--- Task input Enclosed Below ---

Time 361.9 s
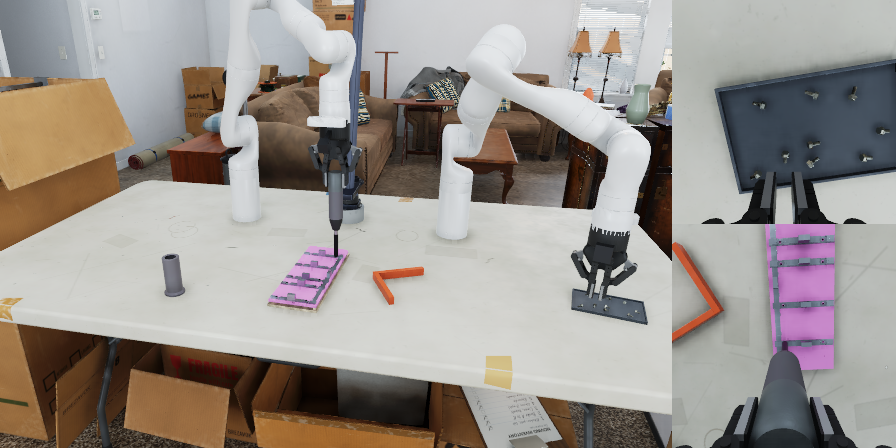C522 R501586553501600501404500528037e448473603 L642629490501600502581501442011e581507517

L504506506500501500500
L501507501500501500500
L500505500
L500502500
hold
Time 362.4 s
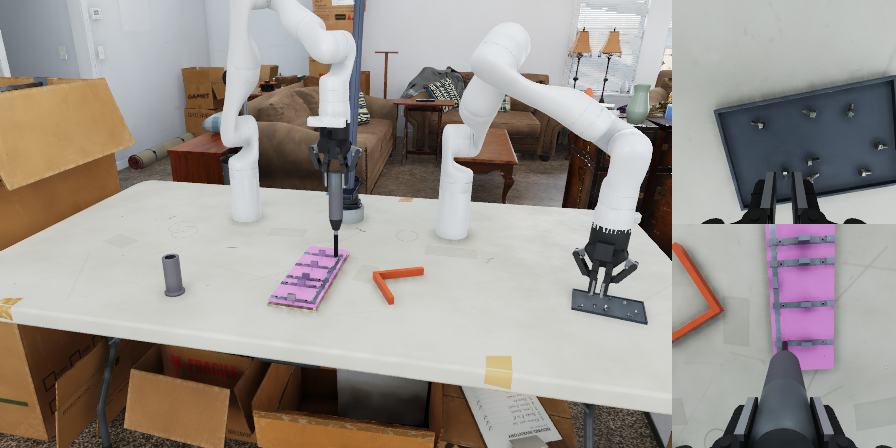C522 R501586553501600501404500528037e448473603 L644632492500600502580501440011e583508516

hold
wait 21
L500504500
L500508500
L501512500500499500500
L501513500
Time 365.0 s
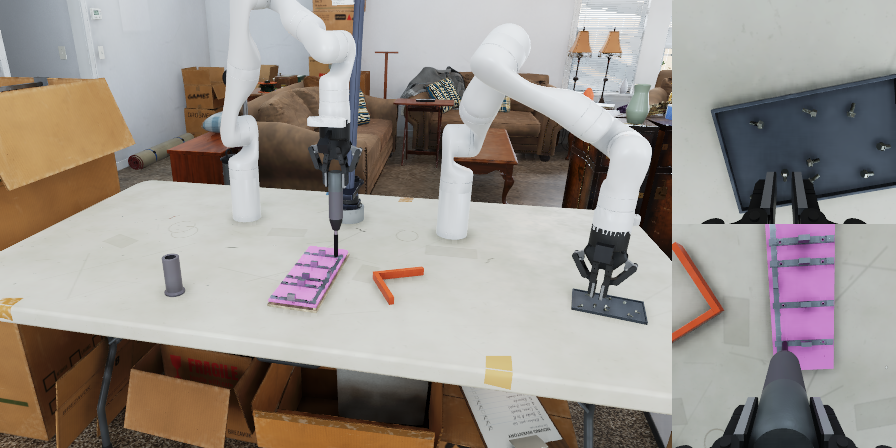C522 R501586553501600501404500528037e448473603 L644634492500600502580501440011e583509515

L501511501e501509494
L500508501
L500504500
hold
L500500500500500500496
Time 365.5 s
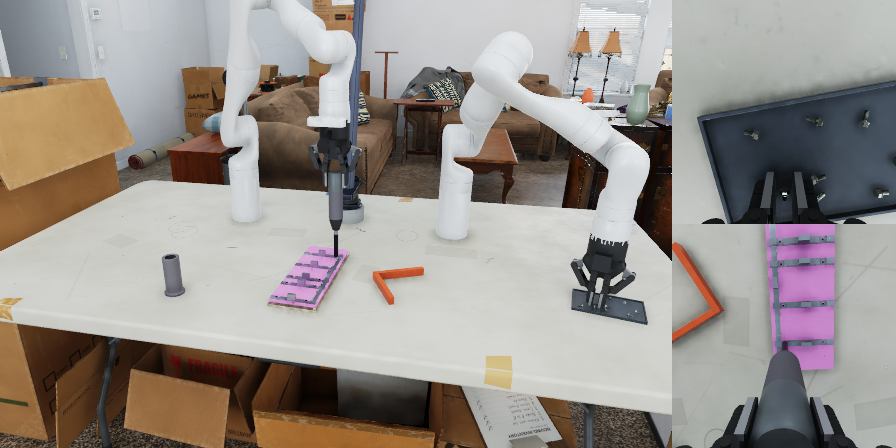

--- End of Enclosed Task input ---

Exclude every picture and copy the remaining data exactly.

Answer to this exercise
Time 361.9 s
C522 R501586553501600501404500528037e448473603 L642629490501600502581501442011e581507517

L504506506500501500500
L501507501500501500500
L500505500
L500502500
hold
Time 362.4 s
C522 R501586553501600501404500528037e448473603 L644632492500600502580501440011e583508516

hold
wait 21
L500504500
L500508500
L501512500500499500500
L501513500
Time 365.0 s
C522 R501586553501600501404500528037e448473603 L644634492500600502580501440011e583509515

L501511501e501509494
L500508501
L500504500
hold
L500500500500500500496
Time 365.5 s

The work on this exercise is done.